Red Kit Milvus milvus ©Wikimedia

Vice County No: 44

Carmarthenshire (Welsh: Sir Gaerfyrddin) is a vice-count and a unitary authority in the south west of Wales and the largest of the thirteen historic counties. It is a large county with a very varied environment. The county is bounded to the north by Ceredigion, to the east by Powys, Neath Port Talbot and Swansea, to the south by the Atlantic Ocean and to the west by Pembrokeshire. The three largest towns are Llanelli, Carmarthen and Ammanford. Carmarthen is the county town and administrative centre of Carmarthenshire but the most populous settlement is Llanelli.

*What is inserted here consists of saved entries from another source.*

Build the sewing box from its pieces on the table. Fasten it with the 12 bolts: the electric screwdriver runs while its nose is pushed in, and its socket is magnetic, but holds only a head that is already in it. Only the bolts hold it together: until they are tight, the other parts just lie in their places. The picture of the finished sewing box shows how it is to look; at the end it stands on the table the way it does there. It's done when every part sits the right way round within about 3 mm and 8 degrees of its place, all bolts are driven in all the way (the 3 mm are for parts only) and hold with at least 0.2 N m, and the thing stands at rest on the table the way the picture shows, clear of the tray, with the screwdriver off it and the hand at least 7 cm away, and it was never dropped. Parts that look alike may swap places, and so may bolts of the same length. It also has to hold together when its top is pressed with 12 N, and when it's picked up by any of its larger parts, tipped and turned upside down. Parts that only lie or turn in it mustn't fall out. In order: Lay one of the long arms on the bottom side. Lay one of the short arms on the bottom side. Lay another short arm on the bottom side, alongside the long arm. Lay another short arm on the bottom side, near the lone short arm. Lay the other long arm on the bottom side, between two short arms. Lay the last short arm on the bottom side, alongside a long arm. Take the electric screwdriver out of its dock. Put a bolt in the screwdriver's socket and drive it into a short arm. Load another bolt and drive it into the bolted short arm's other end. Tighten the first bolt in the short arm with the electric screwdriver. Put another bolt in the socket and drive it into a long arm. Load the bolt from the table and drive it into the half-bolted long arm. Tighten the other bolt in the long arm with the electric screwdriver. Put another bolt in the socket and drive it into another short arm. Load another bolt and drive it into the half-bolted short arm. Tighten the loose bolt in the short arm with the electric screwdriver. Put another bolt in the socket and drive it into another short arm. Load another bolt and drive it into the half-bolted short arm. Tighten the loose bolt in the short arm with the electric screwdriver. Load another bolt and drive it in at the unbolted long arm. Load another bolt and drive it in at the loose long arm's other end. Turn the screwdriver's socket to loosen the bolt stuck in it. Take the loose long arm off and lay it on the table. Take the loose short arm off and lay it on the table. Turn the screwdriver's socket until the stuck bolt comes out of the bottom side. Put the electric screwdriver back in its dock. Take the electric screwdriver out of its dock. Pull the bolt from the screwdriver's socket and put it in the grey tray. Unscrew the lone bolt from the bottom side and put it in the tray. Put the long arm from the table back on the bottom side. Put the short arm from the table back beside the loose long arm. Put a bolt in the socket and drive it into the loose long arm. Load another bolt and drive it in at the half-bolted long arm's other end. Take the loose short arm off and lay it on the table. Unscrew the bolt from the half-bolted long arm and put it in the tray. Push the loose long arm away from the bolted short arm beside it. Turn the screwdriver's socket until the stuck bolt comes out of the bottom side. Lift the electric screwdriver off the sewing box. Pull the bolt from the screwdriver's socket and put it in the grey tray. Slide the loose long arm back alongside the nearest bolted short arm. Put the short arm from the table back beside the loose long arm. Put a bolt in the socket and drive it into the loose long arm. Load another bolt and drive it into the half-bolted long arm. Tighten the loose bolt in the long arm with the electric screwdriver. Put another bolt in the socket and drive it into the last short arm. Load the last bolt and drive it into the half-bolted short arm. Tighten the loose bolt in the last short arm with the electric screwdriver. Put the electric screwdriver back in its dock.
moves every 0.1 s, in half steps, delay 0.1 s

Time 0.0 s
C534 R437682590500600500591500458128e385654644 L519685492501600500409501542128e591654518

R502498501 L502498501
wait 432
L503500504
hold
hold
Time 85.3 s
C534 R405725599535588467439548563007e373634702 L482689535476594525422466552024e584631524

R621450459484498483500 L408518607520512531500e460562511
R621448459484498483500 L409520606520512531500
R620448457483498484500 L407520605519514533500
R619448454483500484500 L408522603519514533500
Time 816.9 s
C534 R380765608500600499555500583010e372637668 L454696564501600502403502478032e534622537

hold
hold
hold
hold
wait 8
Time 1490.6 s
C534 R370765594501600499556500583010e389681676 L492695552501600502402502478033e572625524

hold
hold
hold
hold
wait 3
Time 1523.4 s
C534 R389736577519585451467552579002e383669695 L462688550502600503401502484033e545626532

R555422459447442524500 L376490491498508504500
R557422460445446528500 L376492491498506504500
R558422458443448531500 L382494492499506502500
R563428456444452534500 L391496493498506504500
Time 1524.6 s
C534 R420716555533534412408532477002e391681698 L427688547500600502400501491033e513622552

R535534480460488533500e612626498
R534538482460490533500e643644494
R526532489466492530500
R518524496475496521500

Carmarthenshire is mainly an agricultural county, apart from the southeastern part which at one time was heavily-industrialised with coal mining, steel-making and tin-plating. In the north of the county the woollen industry was very important in the 18th century. Nowadays the economy of the county depends on agriculture, forestry, fishing and tourism. The best agricultural land is in the broad Tywi Valley, especially its lower reaches. With its fertile land and agricultural produce, Carmarthenshire is known as the ‘Garden of Wales’.

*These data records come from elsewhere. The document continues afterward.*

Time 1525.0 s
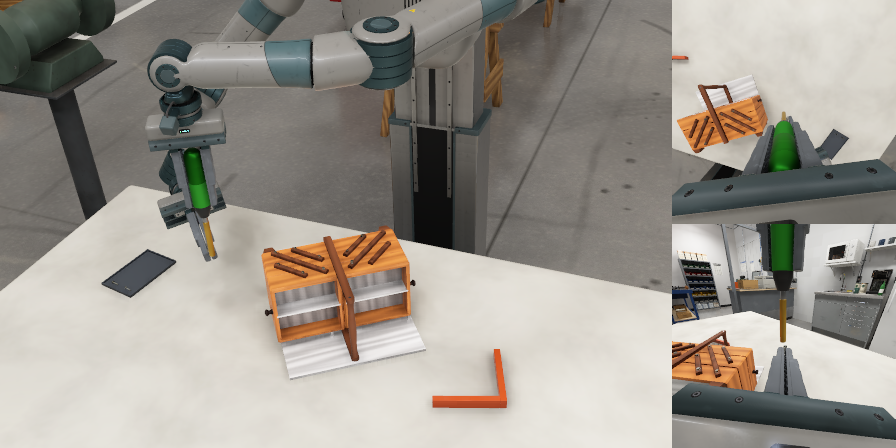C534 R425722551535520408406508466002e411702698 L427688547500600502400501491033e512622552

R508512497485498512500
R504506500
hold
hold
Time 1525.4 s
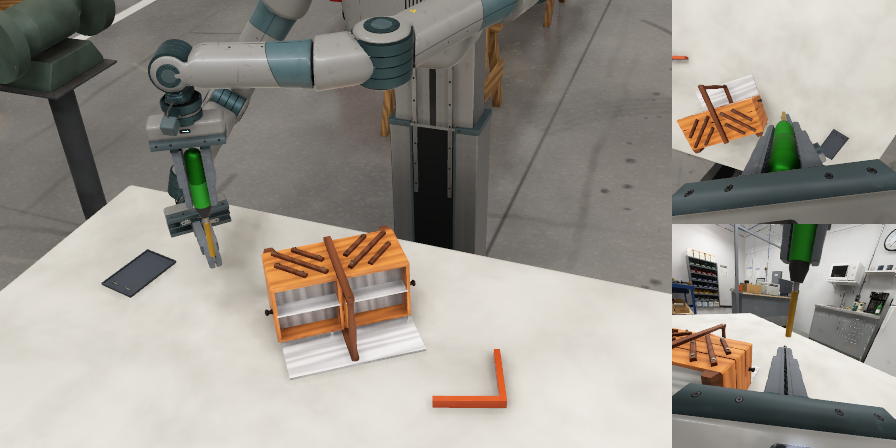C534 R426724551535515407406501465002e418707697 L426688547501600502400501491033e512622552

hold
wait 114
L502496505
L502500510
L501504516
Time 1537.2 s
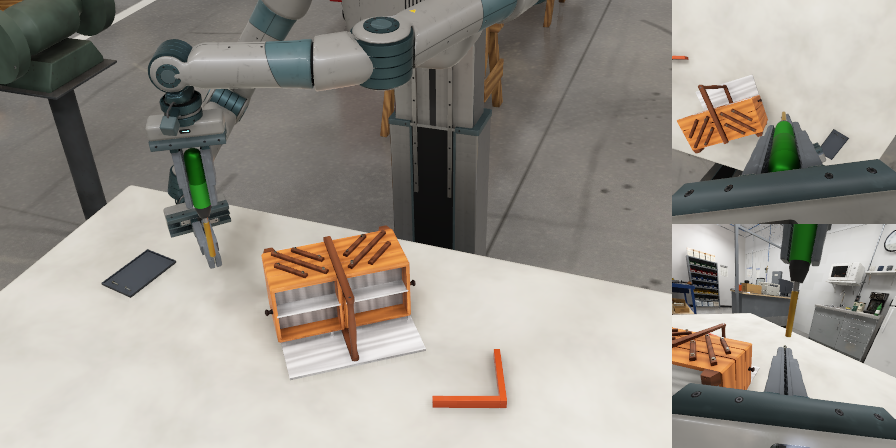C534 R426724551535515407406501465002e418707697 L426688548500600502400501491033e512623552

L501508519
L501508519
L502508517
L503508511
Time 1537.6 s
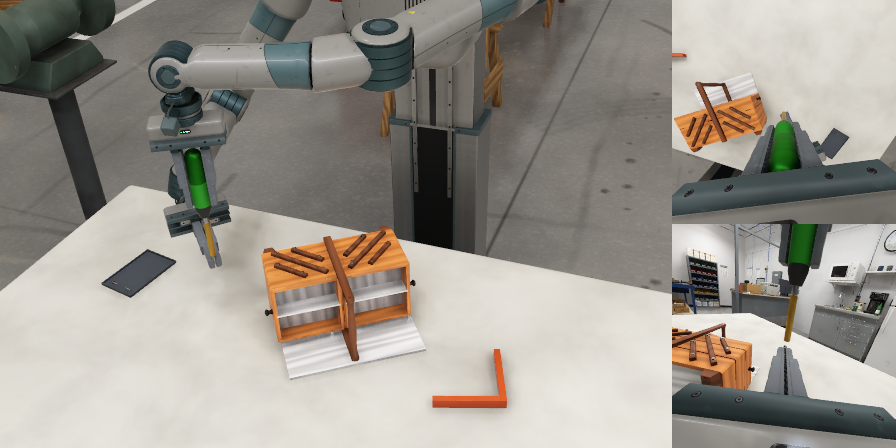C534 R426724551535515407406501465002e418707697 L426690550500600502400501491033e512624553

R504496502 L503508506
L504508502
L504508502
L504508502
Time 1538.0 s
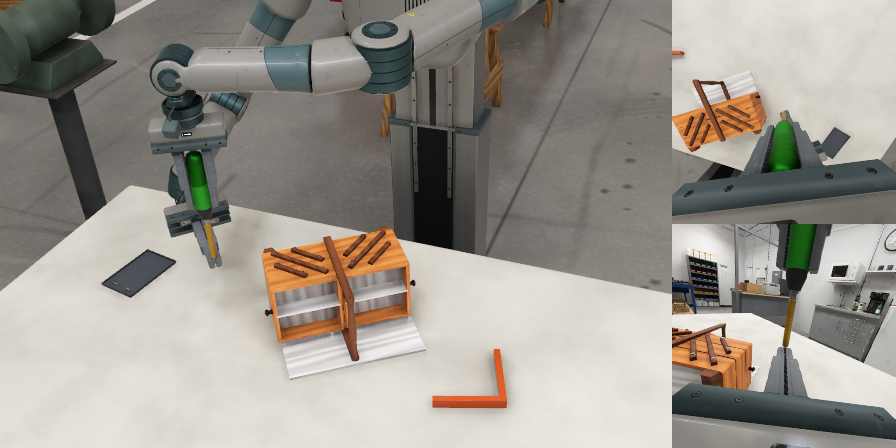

The terrain is generally upland and mountainous. Fforest Fawr and Black Mountain extend into the east of the county and the Cambrian Mountains into the north. The south coast contains many fishing villages and sandy beaches. Much of the coast is fairly flat; it includes the Millennium Coastal Park, which extends for ten miles to the west of Llanelli and the National Wetlands Centre. The county is drained by several important rivers which flow southwards into the Bristol Channel, especially the River Towy, and its several tributaries, such as the River Cothi. The Towy is the longest river flowing entirely within Wales. Other rivers include the Loughor (which forms the eastern boundary with Glamorgan), the River Gwendraeth and the River Taf. The River Teifi forms much of the border between Carmarthenshire and Ceredigion.

Birding Carmarthenshire

In the North East corner lies the region that was once Britain’s last bastion of the Red Kite, while in the South West you have, in winter, the UK’s largest flock of Scoters.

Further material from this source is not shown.